Setiap hari Riri berangkat sekolah pukul 06.30 karena harus berjalan kaki ke sekolah. Dia selalu sarapan dengan terburu-buru karena takut terlambat tiba di sekolah. Tapi hari ini berbeda. Riri menghabiskan sarapannya dengan santai. Dia yakin kalau naik sepeda, dia akan tiba di sekolah lebih cepat dan tidak akan terlambat meskipun berangkat lebih siang.
Setelah menghabiskan sarapannya, Riri pergi ke garasi untuk melihat sepeda barunya. Sudah lama Riri ingin memiliki sepeda berwarna merah tapi baru sekarang ayah mau membelikan untuknya. “Wah sepeda baruku bagus sekali!” kata Riri dalam hati. “Pasti teman-temanku akan iri melihatnya nanti”.
Tidak terasa sudah setengah jam Riri berdiri memandangi sepeda itu. Sudah jam 06.45 sekarang. Ibu mengingatkan Riri untuk segera berangkat ke sekolah kalau dia tidak ingin terlambat sampai di sekolah nanti. Riri buru-buru berpamitan pada ayah dan ibunya.
“Wah jalannya kok sudah ramai ya” pikir Riri. Tiba-tiba dia menjadi sangat cemas, “Rasanya takut juga aku naik sepeda dijalan seramai ini. Bagaimana aku menyeberang di depan sekolah nanti ya?”
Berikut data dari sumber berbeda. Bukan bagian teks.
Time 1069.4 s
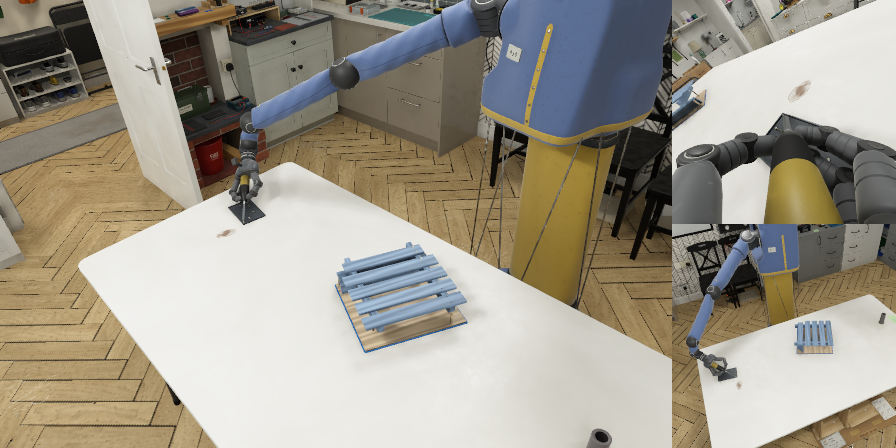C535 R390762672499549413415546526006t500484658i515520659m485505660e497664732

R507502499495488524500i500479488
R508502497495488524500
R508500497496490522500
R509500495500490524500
Ketika sampai di depan sekolah, Riri berhenti agak lama menunggu jalan sepi supaya dia bias menyeberang. Dia menoleh ke kiri dan ke kanan sambil berkali-kali melihat ke pintu gerbang sekolahnya yang sudah tertutup. “Aduh, kenapa kendaraan yang lewat jalan ini semakin banyak saja. Kalau begini bagaimana aku bisa menyeberang? Pasti aku akan dimarahi ibu guru karena terlambat” kata Riri dalam hati. Matanya sudah hamper berkaca-kaca, ketika dilihatnya pak Husein, satpam sekolahnya sudah berdiri diseberang hendak menyeberang ke Riri.
Ketika sampai di tempat Riri berdiri, pak Husein bertanya, “Tumben terlambat. Ri? Wah sepedanya baru ya?”
“iya pak, Riri kesiangan berangkatnya. Ternyata jalanan sudah ramai sekali. Riri tidak berani menyeberang” kata Riri.
“Ya sudah ayo sekarang kita menyeberang, kamu sudah terlambat masuk kelas. Sini sepedanya bapak yang pegang”, Kata pak Husein.
“Terima kasih Pak” Kata Riri sesampainya mereka di depan pintu gerbang.
“Besok berangkat lebih pagi ya, jangan kesiangan lagi” kata pak Husein sambil memberikan kembali sepeda Riri.
“Iya Pak, saya masuk ke kelas dulu ya pak” pamit Riri.
Riri berjanji akan berangkat lebih pagi besok. Dia tidak ingin terlambat masuk ke kelas lagi seperti hari ini. Dia tidak ingin dihukum menulis 50 kalimat ‘Saya tidak akan terlambat ke sekolah’ lagi oleh ibu guru seperti hari ini.